Mar 31, 2006

End Games

On days like this with blooms roaring, you wonder why you would ever want to leave. Where will you ever find such a blue sky, such clear air, and a sunset even memory cannot enhance, not to mention a large house with a bristling garden. And the bleating of sheep, and the dog stretched out on hot bricks, the call of the muezzin, all the developing part of this world out of feel and touch. All the possibilities still to come. Not to mention a measure of security.

Earlier in the day I went to try to finish registering the car. It has taken days to get this far. I should have done it a year ago, but I thought somehow it had happened, that by transfering ownership and sending off papers to God knows where I had put the matter in other hands that would hand me back what I needed. Meanwhile, the papers sat in the trunk which at times was filled with snow and slush. Now the signatures and stamps have washed away. There are 31 pages of documents but now they're useless. When I realized the mistake I had forgotten what was involved, how many offices you need to go to, to collect all the documents and then each must be legalized and copied and the copies legalized. The last step was to legalize a copy of my carte de sejour, which has taken four months to renew.

The legalizers work in the old Hotel Bellvue, a colonial Hotel Marienbab, with long narrow corridors and what once must have been a lavish entry. Now, the walls are cracked, the paint has flaked, nothing works, the radiators are unhooked, the rooms which must have seemed grand in the 1930s now seem like former interrogatoires. The garden is dry and dry and dead. Occasionally, a light bulb hangs ominously. You'd think the interior was designed by torturers. The floors are swept but the dirt is so old, so enameled in the walls and floors and ceilings that nothing could get it out. In fact, it is no longer something to get out. It is the place itself.

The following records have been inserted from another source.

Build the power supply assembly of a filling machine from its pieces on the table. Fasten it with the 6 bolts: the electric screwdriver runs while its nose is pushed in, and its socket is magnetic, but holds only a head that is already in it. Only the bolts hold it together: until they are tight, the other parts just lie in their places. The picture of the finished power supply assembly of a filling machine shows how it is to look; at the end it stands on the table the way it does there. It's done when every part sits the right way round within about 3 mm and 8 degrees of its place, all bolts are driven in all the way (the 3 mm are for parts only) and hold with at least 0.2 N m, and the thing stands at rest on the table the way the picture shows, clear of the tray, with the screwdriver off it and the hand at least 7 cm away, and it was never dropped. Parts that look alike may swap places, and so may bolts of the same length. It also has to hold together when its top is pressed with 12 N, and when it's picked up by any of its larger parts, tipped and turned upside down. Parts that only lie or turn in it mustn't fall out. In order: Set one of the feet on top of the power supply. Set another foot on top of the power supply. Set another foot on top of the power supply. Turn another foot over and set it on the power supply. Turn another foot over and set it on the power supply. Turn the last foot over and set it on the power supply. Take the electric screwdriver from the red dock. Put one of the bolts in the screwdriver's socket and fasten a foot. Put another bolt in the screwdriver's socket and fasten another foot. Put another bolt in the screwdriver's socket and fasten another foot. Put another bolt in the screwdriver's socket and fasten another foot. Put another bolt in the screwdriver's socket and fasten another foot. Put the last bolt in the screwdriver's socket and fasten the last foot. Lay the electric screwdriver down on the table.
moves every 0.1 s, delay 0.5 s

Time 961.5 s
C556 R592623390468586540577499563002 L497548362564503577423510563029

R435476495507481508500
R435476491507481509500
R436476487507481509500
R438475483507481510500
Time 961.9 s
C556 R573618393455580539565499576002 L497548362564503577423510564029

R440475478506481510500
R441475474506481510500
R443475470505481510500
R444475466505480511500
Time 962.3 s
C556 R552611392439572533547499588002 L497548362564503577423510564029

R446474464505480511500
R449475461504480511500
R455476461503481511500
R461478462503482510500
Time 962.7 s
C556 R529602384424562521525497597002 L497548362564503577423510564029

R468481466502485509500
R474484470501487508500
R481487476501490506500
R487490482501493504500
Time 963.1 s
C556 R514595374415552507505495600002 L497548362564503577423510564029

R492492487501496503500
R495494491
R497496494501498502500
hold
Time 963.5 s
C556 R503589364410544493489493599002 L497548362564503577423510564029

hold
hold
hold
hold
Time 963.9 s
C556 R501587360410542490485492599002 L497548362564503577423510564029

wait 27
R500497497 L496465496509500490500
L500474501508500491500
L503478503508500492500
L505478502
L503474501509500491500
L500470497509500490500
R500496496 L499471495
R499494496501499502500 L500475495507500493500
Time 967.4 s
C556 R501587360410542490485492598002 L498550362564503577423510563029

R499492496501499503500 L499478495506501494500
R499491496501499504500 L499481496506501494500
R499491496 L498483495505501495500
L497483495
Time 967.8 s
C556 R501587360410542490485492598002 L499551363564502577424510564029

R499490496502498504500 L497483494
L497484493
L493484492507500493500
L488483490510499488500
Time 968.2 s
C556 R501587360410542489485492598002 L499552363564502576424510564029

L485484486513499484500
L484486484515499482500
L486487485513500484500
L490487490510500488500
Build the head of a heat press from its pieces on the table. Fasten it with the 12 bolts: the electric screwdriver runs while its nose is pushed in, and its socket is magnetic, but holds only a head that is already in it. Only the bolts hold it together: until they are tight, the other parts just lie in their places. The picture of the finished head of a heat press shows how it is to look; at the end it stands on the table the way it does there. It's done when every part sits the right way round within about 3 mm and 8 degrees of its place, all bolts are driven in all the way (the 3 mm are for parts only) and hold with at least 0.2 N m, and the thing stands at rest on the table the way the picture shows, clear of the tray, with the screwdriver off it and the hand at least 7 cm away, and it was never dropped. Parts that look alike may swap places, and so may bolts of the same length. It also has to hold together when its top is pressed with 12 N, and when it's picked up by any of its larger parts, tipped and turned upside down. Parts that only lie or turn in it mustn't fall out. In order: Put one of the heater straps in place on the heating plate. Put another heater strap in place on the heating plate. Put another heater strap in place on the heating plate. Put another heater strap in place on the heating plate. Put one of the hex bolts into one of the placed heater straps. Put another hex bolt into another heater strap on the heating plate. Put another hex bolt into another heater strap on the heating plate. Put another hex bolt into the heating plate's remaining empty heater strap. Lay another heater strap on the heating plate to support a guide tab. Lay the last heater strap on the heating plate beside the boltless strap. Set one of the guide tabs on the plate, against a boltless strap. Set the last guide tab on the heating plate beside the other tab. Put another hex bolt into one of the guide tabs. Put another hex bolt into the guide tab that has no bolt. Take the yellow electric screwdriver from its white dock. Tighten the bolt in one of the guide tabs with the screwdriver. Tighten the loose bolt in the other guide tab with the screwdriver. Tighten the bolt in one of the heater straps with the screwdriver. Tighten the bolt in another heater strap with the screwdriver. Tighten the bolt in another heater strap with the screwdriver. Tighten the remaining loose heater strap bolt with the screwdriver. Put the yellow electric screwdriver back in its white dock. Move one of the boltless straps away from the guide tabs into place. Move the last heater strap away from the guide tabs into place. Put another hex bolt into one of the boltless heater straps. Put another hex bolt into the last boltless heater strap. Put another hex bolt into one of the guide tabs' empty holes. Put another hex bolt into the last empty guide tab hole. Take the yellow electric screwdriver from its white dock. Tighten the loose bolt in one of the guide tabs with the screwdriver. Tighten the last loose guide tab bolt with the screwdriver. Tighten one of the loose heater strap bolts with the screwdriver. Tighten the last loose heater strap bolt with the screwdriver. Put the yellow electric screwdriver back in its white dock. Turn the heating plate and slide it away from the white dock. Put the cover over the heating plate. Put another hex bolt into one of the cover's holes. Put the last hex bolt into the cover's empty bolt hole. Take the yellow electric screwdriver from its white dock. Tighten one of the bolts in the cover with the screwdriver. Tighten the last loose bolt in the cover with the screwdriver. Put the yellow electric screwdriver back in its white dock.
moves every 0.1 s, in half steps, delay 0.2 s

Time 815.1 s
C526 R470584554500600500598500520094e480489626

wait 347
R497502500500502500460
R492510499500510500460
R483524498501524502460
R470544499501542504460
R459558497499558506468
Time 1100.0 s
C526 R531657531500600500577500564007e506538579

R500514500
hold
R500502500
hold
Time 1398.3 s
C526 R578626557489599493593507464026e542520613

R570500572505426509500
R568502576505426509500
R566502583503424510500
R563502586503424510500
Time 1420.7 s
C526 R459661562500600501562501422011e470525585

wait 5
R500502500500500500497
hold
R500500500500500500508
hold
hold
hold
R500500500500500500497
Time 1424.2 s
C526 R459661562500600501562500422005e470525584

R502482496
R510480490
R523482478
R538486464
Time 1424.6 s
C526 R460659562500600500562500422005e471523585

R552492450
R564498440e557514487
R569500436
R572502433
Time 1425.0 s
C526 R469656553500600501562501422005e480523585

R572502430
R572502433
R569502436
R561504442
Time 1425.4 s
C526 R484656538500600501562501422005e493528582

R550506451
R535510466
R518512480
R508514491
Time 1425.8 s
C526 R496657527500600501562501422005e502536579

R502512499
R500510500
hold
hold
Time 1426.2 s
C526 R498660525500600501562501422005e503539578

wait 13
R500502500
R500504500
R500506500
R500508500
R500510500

In the tiny office of the legalizers three men sit in no particular place. And never in the same place. One is always quiet. The other two are always quibbling. There is a small L-shaped counter. On the left, along a short wall there is an old cupboard filled with records. The records are canvass binders marked by month and number. Inside, each page holds thirty entries, with the name of a person, a description of a transaction, the date, and a stamp.

But today the legalizers are gone. And not just here, in Azrou as well. Throughout the province they're on strike. To protest the lack of heat last winter. The strike is a week old. They're coming back on Monday because there is no strike fund. Ironically, the termperature now is in the 80s. The teachers did the same thing. Every Friday they would not show up. There is no heat in the schools. Teachers are rarely paid. They go for months unpaid. And you wonder, how can that be? This is a developing country — and my students do not like to hear of it described as a 'less developed' country — education is a solution as well as a promise. Everyone mentions that education is no. 1.

Some days B. wants to stay. Today, for example. But other days she would rather teach in her own country. It's her Midwestern nationalism at work. If this country doesn't want it, and as there is no heat in the public schools, there are corresponding lacks in the private schools, then let it all go. Let the sights and sounds of Africa go. Be done with it. It's one revelation of living in the Arab Middle East. If people ask you for help, in some minor way, then do it. Otherwise, go away. Let them sort it out themselves. It's like a woman in child birth. At a certain point you can't do anything. You can swab her brow, you can encourage, you can just sit there, be present, but in the end you have to give up to nature and let it take its course.